Ma deuxième semaine, c´était ski. Avec des amis, ou disons avec presqu´uniquement des amis, dans la station la plus belle de France remplie de gens affreux et méchants qui parlent l´étranger. Et qui achètent, au passage, des lunettes à 150€.
Il n´y avait pas beaucoup d´arbres, mais de la neige, si. Résultat : on a beaucoup ri, beaucoup joué au tarot, beaucoup skié, beaucoup regardé le pas-ami-mais-ami-d´un-ami tenter de conquérir la soeur d´un ami, qui n´en pouvait plus, libérez-moi je vous en prie, ou au moins donnez-moi un couteau qu´on en finisse.
Marrant.
J´ai découvert pas mal de choses : bien que je sois capable de descendre à peu près tout, sans trop avoir peur, je n´avais pas de technique. Désormais, mes virages se font en planter de bâton, et j´ai assimilé les bases de carving.
Les deux techniques sont simples : le planter de bâton, ça consiste à, au moment de prendre un virage, propulser une sorte de pic en carbone dans la neige, à l´endroit précis où devrait aller le ski, afin d´initier le mouvement et de bloquer latrajectoire du ski, qui, dès lors, s´en va tout seul dans une direction étrange en vous laissant glisser sur la neige à plat ventre.

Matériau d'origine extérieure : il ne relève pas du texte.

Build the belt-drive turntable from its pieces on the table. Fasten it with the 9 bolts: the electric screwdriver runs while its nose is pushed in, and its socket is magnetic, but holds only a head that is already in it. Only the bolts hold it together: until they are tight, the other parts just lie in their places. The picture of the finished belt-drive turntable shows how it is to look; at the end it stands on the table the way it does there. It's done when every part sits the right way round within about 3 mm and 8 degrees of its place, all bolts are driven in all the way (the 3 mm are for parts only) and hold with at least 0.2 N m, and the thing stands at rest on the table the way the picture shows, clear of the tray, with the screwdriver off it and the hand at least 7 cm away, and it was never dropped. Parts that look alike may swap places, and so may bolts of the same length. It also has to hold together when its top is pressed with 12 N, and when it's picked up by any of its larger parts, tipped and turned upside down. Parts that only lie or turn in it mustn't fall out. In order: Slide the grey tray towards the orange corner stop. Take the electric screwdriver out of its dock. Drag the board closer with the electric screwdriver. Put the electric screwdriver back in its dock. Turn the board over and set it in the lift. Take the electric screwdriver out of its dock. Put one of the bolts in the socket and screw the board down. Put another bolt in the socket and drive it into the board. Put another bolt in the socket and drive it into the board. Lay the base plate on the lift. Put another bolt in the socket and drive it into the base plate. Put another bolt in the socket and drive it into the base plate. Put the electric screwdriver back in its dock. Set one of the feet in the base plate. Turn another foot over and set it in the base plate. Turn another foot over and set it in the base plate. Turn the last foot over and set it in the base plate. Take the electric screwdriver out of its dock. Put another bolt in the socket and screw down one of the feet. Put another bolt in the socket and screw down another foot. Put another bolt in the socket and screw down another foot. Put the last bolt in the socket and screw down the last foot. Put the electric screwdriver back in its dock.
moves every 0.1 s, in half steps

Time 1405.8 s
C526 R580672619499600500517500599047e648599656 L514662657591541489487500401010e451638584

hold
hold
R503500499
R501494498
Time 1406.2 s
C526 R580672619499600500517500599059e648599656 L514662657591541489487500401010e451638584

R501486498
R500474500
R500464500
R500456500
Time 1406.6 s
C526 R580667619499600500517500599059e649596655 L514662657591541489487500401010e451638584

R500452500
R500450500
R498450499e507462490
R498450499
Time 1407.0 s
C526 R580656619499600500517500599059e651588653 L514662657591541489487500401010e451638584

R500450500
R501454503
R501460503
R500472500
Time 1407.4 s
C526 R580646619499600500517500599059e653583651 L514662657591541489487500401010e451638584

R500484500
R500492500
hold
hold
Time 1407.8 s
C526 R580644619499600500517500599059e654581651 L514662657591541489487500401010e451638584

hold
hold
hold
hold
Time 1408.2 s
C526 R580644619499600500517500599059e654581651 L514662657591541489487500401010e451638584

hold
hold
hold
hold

Quant au carving, il s´agit d´une méthode très élégante afin de faire des virages sinusoïdaux sans perte de vitesse : tout d´abord, comme il faut de la place, il est nécessaire d´attendre que tout les gens qui encombrent la piste et auraient pu vous aider en cas de chute s´en aillent. Dès lors, après une phase d´accélération absolument indispensable, il suffit de se pencher en avant en pliant les genoux et de reporter ses appuis sur l´un des skis afin de tourner automatiquement, le poids se trouvant appliqué sur les carres.
La beauté de ce procédé réside dans le fait qu´au moindre faux mouvement, à la moindre hésitation, l´un des skis, suivant sa courbe naturelle, va inexorablement se décider à atteindre le stade d´émancipation finale, et se barrer de son côté, vous laissant, encore une fois, embrasser la neige de tout votre corps.
Et cela, sans parler de l´incroyable technique dite de "je prends le champ de bosses en schuss, s´il vous plaît, vous auriez une petite cuillère pour ramasser mon bras ?" , ni même de l´ami qui s´entraîne à faire les plus gros nuages de neige en s´arrêtant. Tiens, tu étais en dessous ?
Marrant.
Et après-demain, je retrouve le train-train quotidien.